Она сжала холодную рукоять в ладони. Оружие. Даже такое простое. Оно давало ложное, но такое необходимое чувство контроля. Хотя бы видимость защиты в этом золоченом зверинце.
Кэролайн забрала поднос и нож, быстро заперла дверь изнутри. Поставила кофе на тумбочку. Запах был бодрящим, соблазнительным. Она развернула газету. Первая полоса. Крупный заголовк: "Тайна Доков: Третье нападение за неделю. Жертвы обескровлены." Подзаголовок: "Полиция в тупике, жители в панике". И фотография – знакомый, грязный причал, оцепленный лентой.
Марсель. Его работа. Или его людей. Предупреждение? Напоминание? Или Ребекка просто давала ей понять, что происходит в городе, пока она отсиживается за высокими стенами?
Кэролайн отбросила газету. Она налила себе кофе. Рука дрожала. Она поднесла кружку к лицу, вдыхая горьковато-бодрящий аромат.

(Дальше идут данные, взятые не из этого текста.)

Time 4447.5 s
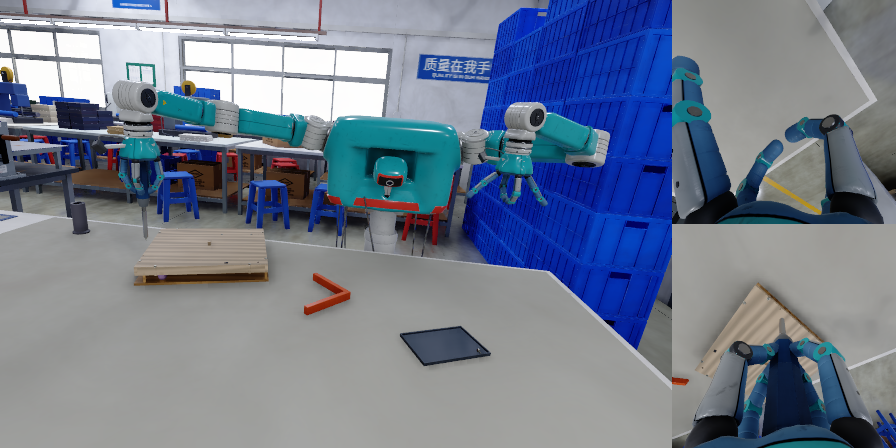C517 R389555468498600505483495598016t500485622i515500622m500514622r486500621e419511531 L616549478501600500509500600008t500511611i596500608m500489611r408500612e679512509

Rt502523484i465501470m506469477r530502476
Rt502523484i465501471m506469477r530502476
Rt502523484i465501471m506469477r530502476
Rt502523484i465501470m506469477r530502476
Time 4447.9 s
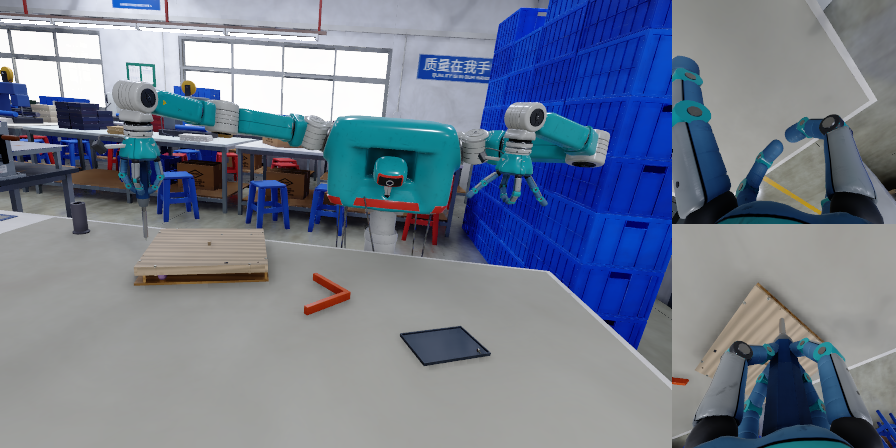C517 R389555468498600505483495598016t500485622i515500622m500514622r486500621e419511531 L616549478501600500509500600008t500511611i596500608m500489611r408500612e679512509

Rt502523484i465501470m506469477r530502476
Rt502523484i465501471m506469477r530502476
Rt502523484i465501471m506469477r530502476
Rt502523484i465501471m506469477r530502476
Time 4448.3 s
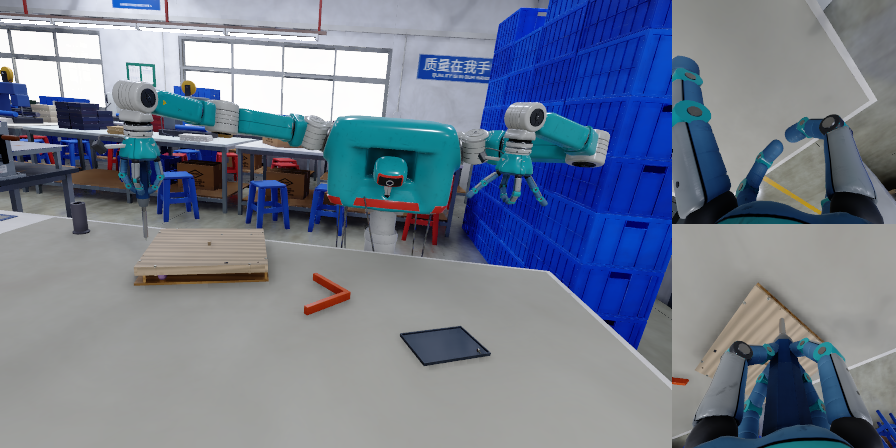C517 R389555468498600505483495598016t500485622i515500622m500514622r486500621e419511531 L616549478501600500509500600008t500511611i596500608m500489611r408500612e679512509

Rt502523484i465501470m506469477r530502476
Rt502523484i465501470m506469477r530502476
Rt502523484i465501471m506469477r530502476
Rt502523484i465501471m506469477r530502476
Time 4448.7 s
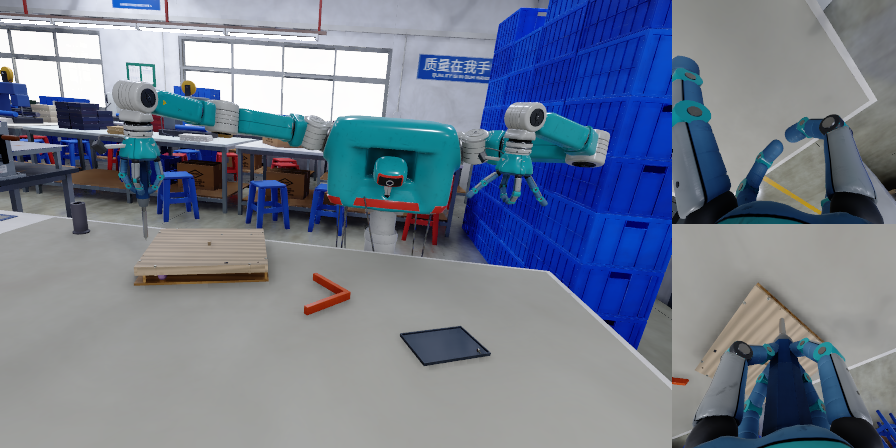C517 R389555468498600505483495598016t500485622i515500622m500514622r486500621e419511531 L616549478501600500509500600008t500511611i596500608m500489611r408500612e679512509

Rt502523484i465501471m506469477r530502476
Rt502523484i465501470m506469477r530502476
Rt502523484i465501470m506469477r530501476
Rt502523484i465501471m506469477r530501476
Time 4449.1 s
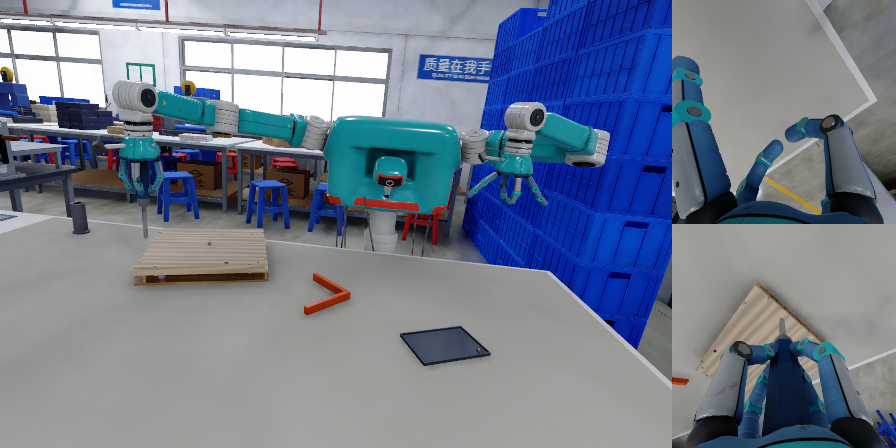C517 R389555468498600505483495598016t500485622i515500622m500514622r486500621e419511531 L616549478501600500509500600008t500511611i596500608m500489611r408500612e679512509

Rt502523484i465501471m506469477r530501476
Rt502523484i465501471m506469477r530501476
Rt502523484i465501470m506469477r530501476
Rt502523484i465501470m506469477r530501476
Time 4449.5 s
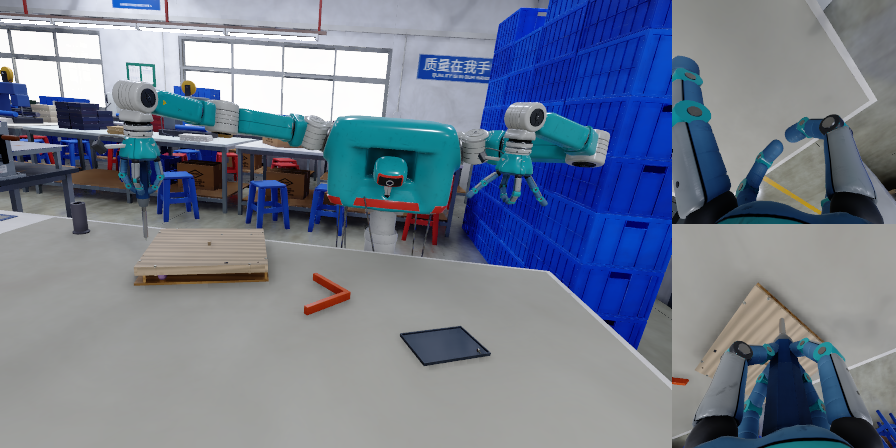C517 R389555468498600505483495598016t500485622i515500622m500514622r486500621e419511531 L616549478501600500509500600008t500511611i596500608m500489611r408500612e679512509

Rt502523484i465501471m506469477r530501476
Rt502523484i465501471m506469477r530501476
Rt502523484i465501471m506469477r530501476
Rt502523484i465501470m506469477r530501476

За окном лил дождь, омывая город, но не смывая его грехи. Внутри особняка было тихо и безопасно. Но безопасность эта была иллюзорной. Хрупкой. Как тонкий фарфор на подносе.
Она смотрела на алую розу в вазочке. Такой же цвет был у платья, в котором она когда-то танцевала с ним. Намеренно? Она взяла нож, лежащий рядом на тумбочке. Лезвие блеснуло в свете лампы, когда она его открыла одним резким движением. Острое. Опасное. Как и все в этом доме. Как и чувства, которые она принесла с собой.
Кэролайн отпила глоток горячего кофе. Горечь разлилась по языку, прогоняя остатки сна. Передышка подходила к концу. Затишье было обманчивым. Буря – в лице Никлауса Майклсона – приближалась. И она должна была быть готова. С ножом в руке и огнем страха – и чего-то еще, опасного и неистребимого – в сердце, она смотрела в окно на залитый дождем Новый Орлеан, ожидая неизбежного. Следующий щелчок ручки может быть уже не слугой. И тогда иллюзия безопасности рухнет. Оставалось только ждать. И слушать тишину, звонкую, как натянутая струна, в предрассветные часы перед ураганом.